I am planning to poke around to pinpoint a version during the day today CT. I wish I was familiar with Trino code base to debug it deeper.
On Wed, Sep 20, 2023 at 3:35 AM Piotr Findeisen @.***> wrote:
For this case, there's an optimization that unwraps the column reference from inside the date(...) expression, which is really just syntactic sugar for a cast from varchar to date. See https://trino.io/blog/2019/05/21/optimizing-the-casts-away.html.
The blog post is awesome. Note that it predates the optimization that you're observing at work. It was implemented in #13567 https://github.com/trinodb/trino/pull/13567, so Trino 394. I am not aware of any changes in this area between 419 and 426.
when I added my own custom metadata handling into hudi connector.
@vburenin https://github.com/vburenin i think we can consider the issue actionable, if there is a problem with vanilla Trino, without any custom modifications. Are you seeing a difference on vanilla Trino Iceberg connector between version 419 and 426? If so, can you please share output of EXPLAIN SELECT .. FROM your_table DATE (day_partition) >= Date_add('day', - 30, CURRENT_DATE) from both these versions?
— Reply to this email directly, view it on GitHub https://github.com/trinodb/trino/issues/19097#issuecomment-1727238888, or unsubscribe https://github.com/notifications/unsubscribe-auth/ABBGHKZ7V3GDWMSUBWBK263X3KTGJANCNFSM6AAAAAA462VSBM . You are receiving this because you were mentioned.Message ID: @.***>
I am certainly mistaken on the version it is introduced, I have dug out a symptom in a combination of hive(to read hudi, i had to mode hive connector)+google sheets connector that lead me to the reproduction of the issue in iceberg, but that is apparently not the root cause. I will update the bug description once I narrow my search down more.
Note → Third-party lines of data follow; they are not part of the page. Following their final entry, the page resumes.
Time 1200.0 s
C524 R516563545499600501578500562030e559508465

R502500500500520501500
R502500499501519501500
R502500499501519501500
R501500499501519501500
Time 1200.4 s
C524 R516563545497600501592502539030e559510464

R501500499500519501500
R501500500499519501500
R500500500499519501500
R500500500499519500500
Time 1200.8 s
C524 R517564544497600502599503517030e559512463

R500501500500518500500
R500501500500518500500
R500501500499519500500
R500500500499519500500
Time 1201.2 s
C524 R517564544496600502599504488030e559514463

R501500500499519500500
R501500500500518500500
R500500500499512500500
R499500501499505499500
Here is more info from the SQL explain that lead me to believe it is a problem of the predicated:
explain SELECT object_id FROM hudi_data.vburenin_dev.test_hudi WHERE date(day_partition) >= date_add('day', - 30, CURRENT_DATE) group by 1;
On 419 with hive connector and tiny mod to read hudi table:
│ day_partition := day_partition:string:PARTITION_KEY >
│ :: [[2023-08-21], [2023-08-22], [2023-08-23], [2023-08-24], [2023-08-25], [2023-08-26], [2023-08-27], [2023-08-28], [2023-08-29], >
│ created_at := created_at:bigint:REGULAR
On 426:
│ day_partition := day_partition:string:PARTITION_KEY
@vburenin yes this looks like lack of partition pruning for day_partition
in 426.
unfortunately, i don't know much about Hudi. Are you able to repro the problem with Iceberg, Hive or Delta? Then perhaps I might be able to help
if not, let me cc someone more knowledgable about Hudi -- @codope
@findepi on the exactly the same partitioned table, basically a hudi table copy into Iceberg EXPLAIN doesn't look promising:
day_partition := 325:day_partition:varchar >
:: [(<min>, 1), (2022, <max>)] >
Tested on 419 and 426. It appears like Hive connector is better equipped with partition pruning.
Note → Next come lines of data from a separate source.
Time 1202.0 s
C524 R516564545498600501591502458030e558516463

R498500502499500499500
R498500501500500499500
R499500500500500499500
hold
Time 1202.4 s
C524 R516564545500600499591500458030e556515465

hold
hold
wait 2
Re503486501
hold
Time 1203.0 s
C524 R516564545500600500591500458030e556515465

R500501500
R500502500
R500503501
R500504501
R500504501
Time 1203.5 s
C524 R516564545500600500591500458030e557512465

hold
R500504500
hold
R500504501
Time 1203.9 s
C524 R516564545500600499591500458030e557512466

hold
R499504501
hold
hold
UPDATED: I can't use Hive connector anymore to query hudi tables on Trino 426
Updated problem statement.
It appears that there is a big difference in how hive, hudi and iceberg optimizers work. Running this query on the same table represented as hudi table and iceberg table gives very different optimizer output. Tables are partitioned by day_partition field that has a format 2023-09-15.
On 419 with hive connector and tiny mod to read hudi tables:
On 426 with Hudi connector:
On Iceberg for 419 and 426:
This particular behavior greatly affects the cost at the large scale due to more of LIST operations for Hudi and more of GetObject calls.
----------------------------------------------------
Original problem statement: I have a bunch of hudi and iceberg tables partitioned by varchar day_partition field in the following format: 2023-09-19 When I supply this WHERE condition: DATE (day_partition) >= Date_add('day', - 30, CURRENT_DATE) It appears that the filtering predicate is calculated incorrectly as it looks like this:
day_partition := 21:day_partition:varchar :: [(, 1), (2022, )]
The issue happened after Trino 419, I have run my tests on Trino 426.
Initially I spotted it when I noticed that Hudi connector is looking up too many partitions even though they are way out of scope.